Brigitte Schönfeld-Springer über eine große Überraschung vom Urgroßvater

Schon seit Wochen waren Planwagen durch das Dorf gefahren, vollgepackt mit Hausrat und Bettzeug. Eimer und Futtersäcke schaukelten unter den Brettern. Unter den runden Planen hockten mürrische Menschen. Die sahen aus, als hätten sie alles angezogen, was ihnen gehörte. Dabei war es Frühling, die Sonne schien. Wir Kinder hatten leichte Kleider an und sprangen an den langen Wagenreihen entlang. Und die Gänse vom Nachbarhof zwackten uns in die Fersen. Warum freuen die sich nicht, wenn sie verreisen? Urgroßvater sagte: "Das sind die Bauern aus Ostpreußen."

Bei uns war es wie immer. Morgens gab es Sirup aufs Brot und abends Schmalzstullen. Auf dem grünen Kachelofen mit den Bilderkacheln summte immer ein Kaffeepott. Aber dann war alles plötzlich anders. Mitten in der Nacht holte Mutter uns aus dem Bett. Sie stellte mich auf die Fensterbank und war ganz aufgeregt: "Der Himmel brennt. Das ist Stettin, wir müssen weg." Alles war rot wie Feuerwerk. Und ich hab vor Freude in die Hände geklatscht, weil ich so was Schönes noch nie gesehen hatte. Da hab ich eine geknallt gekriegt. Dann befahl Urgroßvater: "Nur einen Rucksack für jeden und so viel wir tragen können. Die Kinder in die Kinderkarre. Und die Wäsche und das schöne Geschirr und Silber wird im Keller vergraben unter den Kartoffeln, sonst haben wir gar nichts, wenn wir wiederkommen." Dann hat er sein Taschenmesser herausgeholt, seine offenen Beine mit Salbe eingeschmiert und gesagt, er bleibt.

Oma hat gezetert. Meine Schwester wollte unbedingt ihre neuen roten Schuhe mitnehmen. Aber die waren ihr viel zu groß. Sie durfte das nicht. Dann sind wir los, das war schön. Und ich hatte es bequem in der Kinderkarre. Zu essen hatten wir auch immer. Oma hat ganz viele Eier in der Milchkanne mitgenommen. Die hat Mama in die Brühe getan, die wir manchmal kriegten. Und manchmal haben sie über Urgroßvater geredet, ob er wohl noch kommt.

Mit einem Mal, als wir an einer Weggabelung waren, kam ein langer Zug von einer Seite, und unser Urgroßvater war dabei. Er lief neben einem Karren, darin saß die Urgroßmutter. Und dann so im Vorbeiziehen hat er aus seiner Jackentasche die roten Schuhe rausgezeigt. Oma hat noch geschrien: "Nach Hamburg musst du!"

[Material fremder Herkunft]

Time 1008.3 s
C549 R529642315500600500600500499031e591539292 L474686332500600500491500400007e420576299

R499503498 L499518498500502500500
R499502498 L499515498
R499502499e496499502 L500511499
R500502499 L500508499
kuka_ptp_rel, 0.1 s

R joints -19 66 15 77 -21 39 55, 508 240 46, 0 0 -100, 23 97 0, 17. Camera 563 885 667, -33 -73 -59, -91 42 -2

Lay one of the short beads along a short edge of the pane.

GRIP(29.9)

Einmal ist Mutter mit uns quer durch ein Moor gelaufen. An der Straße haben uns dann welche mitgenommen. "Das sind unsere Soldaten", sagte Mama. Die haben uns auf den Lastwagen gehoben. Da war eine Plane über harten Sachen. Später haben uns Soldaten von dem Wagen heruntergehoben, und einer hat ganz laut geschrien, warum sie Frauen und Kinder auf die scharfe Munition gesetzt haben. Als er mich runtergenommen hatte, sagte er: "Du hast doch so nicht schlafen können?" "Doch", sagte ich, "ich hatte einen weichen Platz." "Dann hat sie auf dem toten Kameraden geschlafen. Dem hat ein Panzer den Kopf abgefahren."

Wir sind in Hamburg angekommen. Da lebte meine Großmutter. Die hat sich sehr gefreut, dass wir da waren. Und dann haben wir auf Urgroßvater gewartet, drei Wochen oder so. Und an einem Tag sind Kinder den Gartenweg heraufgerannt und haben geschrien: "Euer Opa kommt!"

Als Erstes hat er die roten Schuhe aus seiner Jackentasche gezogen und meiner Schwester gegeben. Und die ganze Nacht haben sie erzählt, wie alles war und dass wir jetzt wieder zusammen sind. Am nächsten Morgen ist Urgroßvater nicht aufgestanden. Mama hat geweint und gesagt, dass er eingeschlafen ist. Er sah so lieb aus mit seinem Schnauzbart, wie immer.

Die roten Schuhe hat meine Schwester lange getragen. Und als sie ihr zu klein waren, habe ich sie gekriegt. Ich habe sie auch lange getragen. Als sie mir nicht mehr passten, konnte ich mich nicht trennen. So hat meine Oma sie an den Seiten und vorne aufgeschnitten. Da passte ich noch eine Weile rein. Noch heute habe ich einen verbogenen kleinen Zeh als Erinnerung an die roten Schuhe.